In Wichita, Kristen Coleman is coffee royalty.
Any time she visits a local Starbucks – which these days is once a day – the baristas gasp, stare and pepper her with questions. Her friends and relatives are more eager than usual to join her for a coffee date.
Coleman, a 33-year-old hairstylist and mother of three, is one of five people nationwide to win “Starbucks for Life” as part of a recent promotion by the Seattle-based coffee chain.
Her prize entitles her to one free Starbucks beverage or food item every day for the next 30 years. (Though Coleman hopes to live past age 63.)
“It doesn’t seem real,” she said on Tuesday morning, sipping a pumpkin spice latte at her neighborhood Starbucks. “But then every day, it is real.”
The contest, which launched in early August and concluded on Sept. 12, was open to Starbucks Rewards loyalty members. It invited players to collect virtual game pieces each time they bought a beverage. The first person to collect the right game pieces would be eligible to win one of the grand prizes – free Starbucks for a week, for a month, for a year or for life. Only five “Starbucks for Life” prizes were given out in the United States.
Coleman, a fan of Starbucks’ mochas and pumpkin spice lattes, had been a member of the loyalty club since 2010 and decided to play. She stopped in at Starbucks generally two or three times a week for a treat, sometimes after picking her kids up from school.
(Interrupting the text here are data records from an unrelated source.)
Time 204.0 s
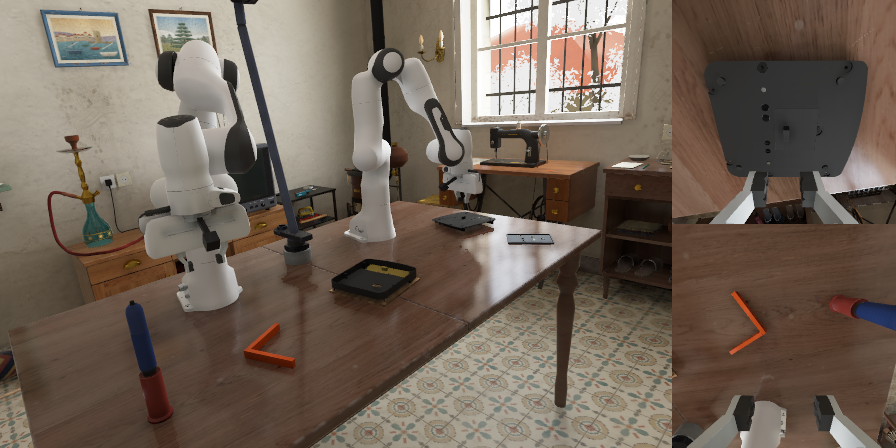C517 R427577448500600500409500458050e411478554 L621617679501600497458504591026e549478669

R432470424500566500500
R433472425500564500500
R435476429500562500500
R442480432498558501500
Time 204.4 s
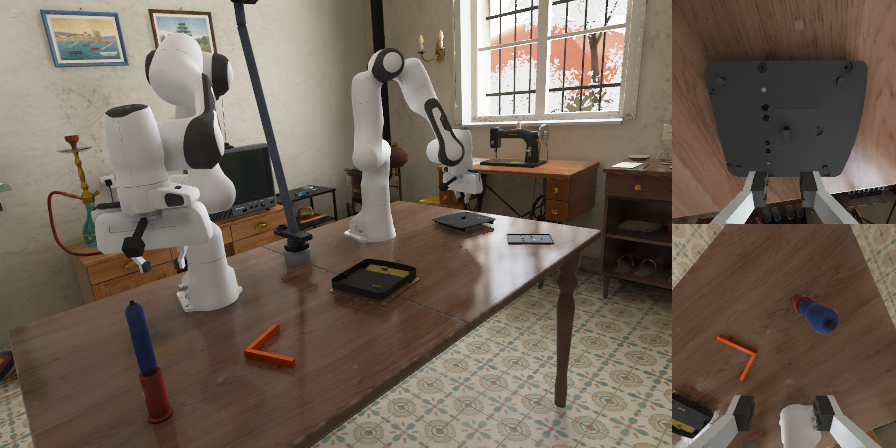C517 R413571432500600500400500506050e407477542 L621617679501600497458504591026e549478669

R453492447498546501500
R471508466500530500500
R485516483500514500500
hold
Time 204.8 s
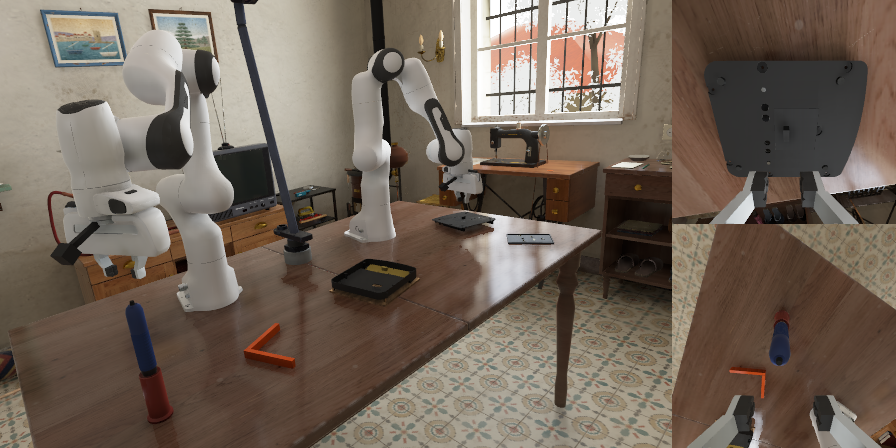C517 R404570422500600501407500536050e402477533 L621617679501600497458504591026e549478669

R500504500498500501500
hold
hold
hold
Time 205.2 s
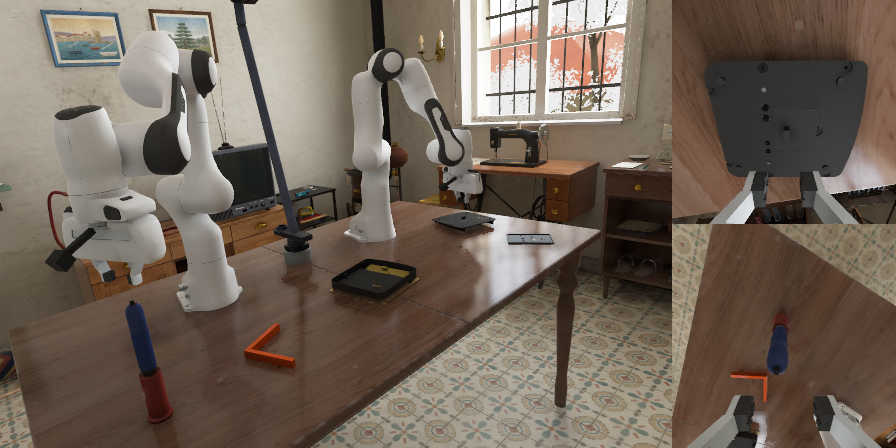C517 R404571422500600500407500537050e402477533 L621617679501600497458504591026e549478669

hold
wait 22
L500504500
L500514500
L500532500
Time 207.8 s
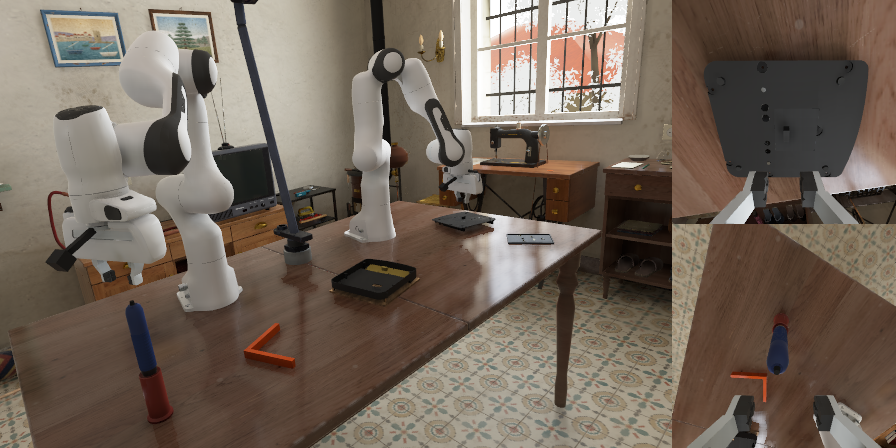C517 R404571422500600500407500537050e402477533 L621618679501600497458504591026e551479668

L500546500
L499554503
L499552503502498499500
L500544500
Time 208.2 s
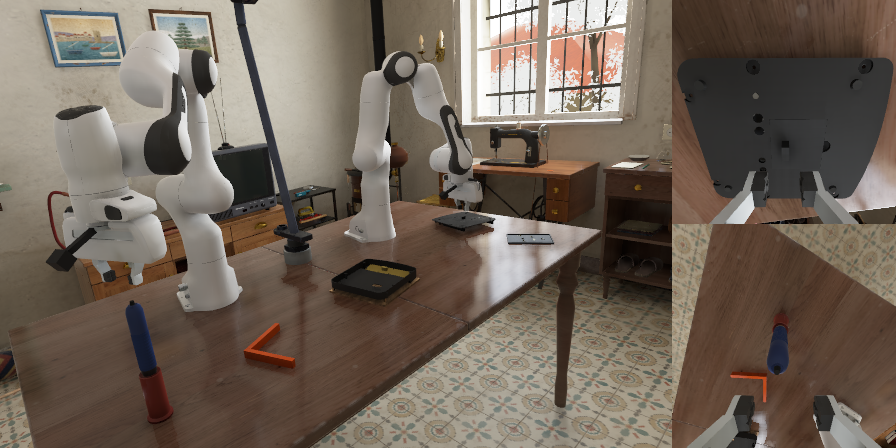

At 4 a.m. on Sept. 1, her alarm went off so she could go meet her running club for a pre-dawn workout. While she woke up, she grabbed her phone and checked on the game. The rare game piece she’d been searching for, a little cartoon character called a “mochanut,” popped up. Her Starbucks Rewards app immediately alerted her that she’d won “Starbucks for Life.”
She popped up in bed, her heart racing. She didn’t want to wake up her husband, Chevis, sleeping next to her. So she began frantically texting her mother, who at 4 a.m. was not responding to text messages.
Coleman said she tried to keep quiet at her running club but couldn’t help herself and told her friends. But she told no one else while she waited for official confirmation.
“What if I really didn’t win? What if it was a hoax?” she said. “When I got the e-mail, I was able to celebrate out loud.”
The e-mail arrived on the day the contest ended. It said that Coleman would be receiving a custom-made Starbucks card that was just for commemorative purposes and that the real prize would be loaded onto her rewards card daily. So far, she’s been taking a tour of the menu, trying something different every day.
“I thought ‘Oh, my gosh, I’m going to have to start drinking real, grown-up coffee now instead of my regular coffee that has all that sugar,’ ” she said.
The estimated value of Coleman’s prize is $54,000. Her husband, once he woke up, was happy for her but wondered what the heck he was supposed to buy her for Mother’s Day from now on. Starbucks gift cards had been his go-to gift.
Coleman said she’s going to try to visit Starbucks every day from now on, even if she’s not in the mood for coffee.
“I might still go through the drive-through to get something for the person in line behind me,” she said. “Why not?